La majorité des connexions en provenance du LGN aboutissent dans l’aire visuelle primaire V1. A noter que parallèlement, des projections du LGN vers le colliculus supérieur et le pulvinar ont été mis en évidence et serviraient à guider l’attention et l’action (Grieve, Acuna & Cudeiro, 2000). Par diverses études menées chez le chat (aire 17) et chez le singe (V1), Hubel et Wiesel furent les premiers à caractériser de manière approfondie les neurones de la première aire visuelle corticale (Hubel & Wiesel, 1959, Hubel & Wiesel, 1962, Hubel & Wiesel, 1968) leurs donnant le nom de « bar-detectors ». Contrairement aux cellules de la rétine ou du LGN, les cellules de V1 répondent de manière sélective à la présentation dans leurs champs récepteurs, de barres orientées selon un angle spécifique. La majorité de ces neurones sont sensibles à la couleur, à l’orientation et aux fréquences spatiales (Bullier & Nowak, 1995, Leventhal, Thompson, Liu, Zhou & Ault, 1995). Ils sont binoculaires (et donc sensibles à la disparité), et leurs réponses pourraient être influencées par la direction du regard (Trotter & Celebrini, 1999). Leurs champs récepteurs de 1° en moyenne sont divisés en sous- régions excitatrices et inhibitrices. On constate au sein de V1 plusieurs types de cellules : les cellules simples et les cellules complexes. Alors que les cellules simples ont des champs récepteurs organisés en subdivision centre/pourtour et effectuent une sommation linéaire du signal, les cellules complexes quant à elles permettent une intégration non-linéaire du signal et sont les premières cellules à démontrer une invariance à la position du stimulus. La réponse des cellules de V1 est de plus influencée par les stimuli présents à l’extérieur du champ récepteur, incluant ainsi des effets de facilitation colinéaire et d’inhibition latérale (Allman, Miezin & McGuinness, 1985, Knierim & Van Essen, 1992, Sillito, Grieve, Jones, Cudeiro & Davis, 1995). De manière générale, des régions voisines d’une image contiennent des orientations colinéaires (Sigman, Cecchi, Gilbert & Magnasco, 2001). Ainsi, si deux champs récepteurs proches s’activent à la présence de traits physiques colinéaires, il y a de fortes chances qu’entre les deux régions de l’image traitée, il y ait également présence de traits colinéaires. Le contour des champs récepteurs en V1 pourrait donc recevoir des informations des connexions latérales allant dans ce sens (Gilbert, Sigman & Crist, 2001). Ce réseau de

connexions verticales et horizontales seraient en fait globalement organisé « en colonnes corticales » (Figure 9). Les neurones seraient regroupés en fonction de leur orientation préférée et en fonction de la position de leur champ récepteur dans le champ visuel. Entre ces colonnes d’orientation se trouveraient des « blobs » transmettant les informations de couleurs.
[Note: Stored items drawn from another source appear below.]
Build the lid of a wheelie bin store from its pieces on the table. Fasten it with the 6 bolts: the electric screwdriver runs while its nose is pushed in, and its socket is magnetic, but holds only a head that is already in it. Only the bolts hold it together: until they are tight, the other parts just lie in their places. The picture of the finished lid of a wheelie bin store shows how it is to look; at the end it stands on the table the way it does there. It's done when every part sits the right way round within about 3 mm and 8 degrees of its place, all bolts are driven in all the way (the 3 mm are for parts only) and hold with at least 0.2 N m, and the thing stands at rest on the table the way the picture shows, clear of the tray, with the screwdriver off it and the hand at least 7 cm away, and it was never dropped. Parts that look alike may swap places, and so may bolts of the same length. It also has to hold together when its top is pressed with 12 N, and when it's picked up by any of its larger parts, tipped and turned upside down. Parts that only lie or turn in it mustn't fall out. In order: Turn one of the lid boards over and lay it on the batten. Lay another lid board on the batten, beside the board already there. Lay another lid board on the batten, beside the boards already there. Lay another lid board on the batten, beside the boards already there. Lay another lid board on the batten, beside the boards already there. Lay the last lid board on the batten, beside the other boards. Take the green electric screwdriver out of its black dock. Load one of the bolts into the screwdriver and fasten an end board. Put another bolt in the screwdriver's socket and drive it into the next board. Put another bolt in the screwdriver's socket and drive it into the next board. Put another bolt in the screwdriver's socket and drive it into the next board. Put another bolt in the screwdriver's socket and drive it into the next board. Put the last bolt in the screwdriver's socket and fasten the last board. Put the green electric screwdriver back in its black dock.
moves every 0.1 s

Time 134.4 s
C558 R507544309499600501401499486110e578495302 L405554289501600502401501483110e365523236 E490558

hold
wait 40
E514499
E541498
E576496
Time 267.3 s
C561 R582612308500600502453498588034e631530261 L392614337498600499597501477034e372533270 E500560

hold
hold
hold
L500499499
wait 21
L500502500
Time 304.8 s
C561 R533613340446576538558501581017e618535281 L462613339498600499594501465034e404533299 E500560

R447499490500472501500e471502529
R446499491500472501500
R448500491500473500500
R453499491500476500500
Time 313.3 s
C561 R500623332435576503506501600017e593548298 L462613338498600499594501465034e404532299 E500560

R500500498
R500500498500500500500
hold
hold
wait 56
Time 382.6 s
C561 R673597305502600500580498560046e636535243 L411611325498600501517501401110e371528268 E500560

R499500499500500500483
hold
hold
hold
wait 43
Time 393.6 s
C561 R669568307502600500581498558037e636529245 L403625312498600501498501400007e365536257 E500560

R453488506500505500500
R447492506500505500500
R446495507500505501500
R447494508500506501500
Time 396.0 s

Figure n°9 : Représentation des colonnes d’orientations Tiré de(Bear, Connors & Paradiso, 2002)

L’information visuelle traitée par les neurones de V1 va alors transiter majoritairement via les projections axonales en direction de l’aire hiérarchique supérieure suivante V2 (Cragg, 1969, Zeki, 1969). On note cependant des projections des cellules M de V1 (IVb) en direction de l’aire MT (Lund, Lund, Hendrickson, Bunt & Fuchs, 1975), de l’aire V3, et du colliculus supérieur (V ; Schiller, Malpeli & Schein, 1979), ainsi que des connexions feedback (VI) projetant sur le LGN (Lund, Henry, MacQueen & Harvey, 1979).

Aire visuelle secondaire V2

Les neurones de V2, première aire visuelle extra-striée, sont organisés en bandes corticales (fines, épaisses, et interbandes) et ont des champs récepteurs plus grands que les cellules de V1. Si la plupart montre une sélectivité à l’orientation similaire aux neurones de V1 (Zeki, 1978), d’autres sont déjà spécifiques à des formes locales comme des coins ou des lignes courbes.

L’aire visuelle V2 représente la dernière aire visuelle avant la séparation des voies ventrales et dorsales communément appelées voies « What » et « Where ». Les neurones de V2 vont ainsi projeter sur l’aire visuelle V4 et les aires V3 et MT, représentant respectivement les premières aires des voies ventrale et dorsale.